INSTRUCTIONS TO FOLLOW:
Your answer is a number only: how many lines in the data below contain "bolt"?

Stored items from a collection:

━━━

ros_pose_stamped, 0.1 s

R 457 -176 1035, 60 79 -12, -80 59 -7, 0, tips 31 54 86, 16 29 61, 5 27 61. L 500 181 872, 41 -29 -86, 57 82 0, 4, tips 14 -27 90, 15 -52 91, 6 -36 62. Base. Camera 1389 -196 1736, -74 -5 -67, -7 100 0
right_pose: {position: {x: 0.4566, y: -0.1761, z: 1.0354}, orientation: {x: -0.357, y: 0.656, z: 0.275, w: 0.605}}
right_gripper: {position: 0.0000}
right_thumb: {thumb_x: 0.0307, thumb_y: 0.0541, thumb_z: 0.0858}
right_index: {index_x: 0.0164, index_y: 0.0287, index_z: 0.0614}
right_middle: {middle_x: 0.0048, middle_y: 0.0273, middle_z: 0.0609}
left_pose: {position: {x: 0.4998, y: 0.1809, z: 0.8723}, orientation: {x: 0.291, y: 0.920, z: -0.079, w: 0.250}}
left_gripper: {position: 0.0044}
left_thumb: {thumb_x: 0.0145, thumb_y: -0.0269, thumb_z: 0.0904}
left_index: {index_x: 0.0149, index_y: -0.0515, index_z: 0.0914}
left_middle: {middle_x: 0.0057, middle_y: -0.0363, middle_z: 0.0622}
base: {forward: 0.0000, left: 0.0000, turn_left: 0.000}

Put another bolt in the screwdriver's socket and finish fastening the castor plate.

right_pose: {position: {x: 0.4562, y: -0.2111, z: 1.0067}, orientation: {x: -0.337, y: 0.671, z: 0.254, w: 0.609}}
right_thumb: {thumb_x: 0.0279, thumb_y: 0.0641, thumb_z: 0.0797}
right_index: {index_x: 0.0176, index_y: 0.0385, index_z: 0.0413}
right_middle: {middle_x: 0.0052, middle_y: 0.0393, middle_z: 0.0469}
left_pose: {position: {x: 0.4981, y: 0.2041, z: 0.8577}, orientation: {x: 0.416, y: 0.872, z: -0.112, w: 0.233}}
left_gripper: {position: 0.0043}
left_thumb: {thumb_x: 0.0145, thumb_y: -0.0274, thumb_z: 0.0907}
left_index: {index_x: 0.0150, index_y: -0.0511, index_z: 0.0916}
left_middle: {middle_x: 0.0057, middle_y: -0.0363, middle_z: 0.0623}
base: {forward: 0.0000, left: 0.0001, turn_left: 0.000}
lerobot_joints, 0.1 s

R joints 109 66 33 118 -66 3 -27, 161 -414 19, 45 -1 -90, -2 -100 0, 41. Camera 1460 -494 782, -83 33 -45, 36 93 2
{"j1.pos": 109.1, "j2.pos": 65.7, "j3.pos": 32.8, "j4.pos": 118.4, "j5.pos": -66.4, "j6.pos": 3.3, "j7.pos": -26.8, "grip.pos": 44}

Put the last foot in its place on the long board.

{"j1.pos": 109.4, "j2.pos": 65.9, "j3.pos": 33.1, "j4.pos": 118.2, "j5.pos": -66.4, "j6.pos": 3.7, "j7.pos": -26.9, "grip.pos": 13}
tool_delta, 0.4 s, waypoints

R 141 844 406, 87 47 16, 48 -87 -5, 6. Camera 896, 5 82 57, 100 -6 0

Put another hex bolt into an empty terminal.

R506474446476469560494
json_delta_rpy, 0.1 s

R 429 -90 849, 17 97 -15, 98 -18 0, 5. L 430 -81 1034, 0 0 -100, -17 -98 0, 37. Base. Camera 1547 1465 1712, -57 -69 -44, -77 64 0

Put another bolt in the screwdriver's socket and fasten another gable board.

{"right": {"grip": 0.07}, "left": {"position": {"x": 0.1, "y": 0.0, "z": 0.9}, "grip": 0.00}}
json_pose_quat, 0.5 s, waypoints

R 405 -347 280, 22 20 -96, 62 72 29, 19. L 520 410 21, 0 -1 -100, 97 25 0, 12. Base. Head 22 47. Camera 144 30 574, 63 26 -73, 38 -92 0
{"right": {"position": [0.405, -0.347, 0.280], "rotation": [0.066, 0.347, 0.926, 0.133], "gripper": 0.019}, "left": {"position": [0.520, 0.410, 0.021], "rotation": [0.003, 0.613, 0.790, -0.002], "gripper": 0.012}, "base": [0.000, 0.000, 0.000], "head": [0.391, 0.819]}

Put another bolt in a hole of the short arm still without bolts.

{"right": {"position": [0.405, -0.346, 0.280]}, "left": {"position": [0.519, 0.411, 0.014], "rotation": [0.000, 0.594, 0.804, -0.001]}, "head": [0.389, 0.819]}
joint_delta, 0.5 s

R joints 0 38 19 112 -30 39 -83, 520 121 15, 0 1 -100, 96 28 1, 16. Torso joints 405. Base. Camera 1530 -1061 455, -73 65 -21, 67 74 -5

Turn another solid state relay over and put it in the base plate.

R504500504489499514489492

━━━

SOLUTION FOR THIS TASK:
4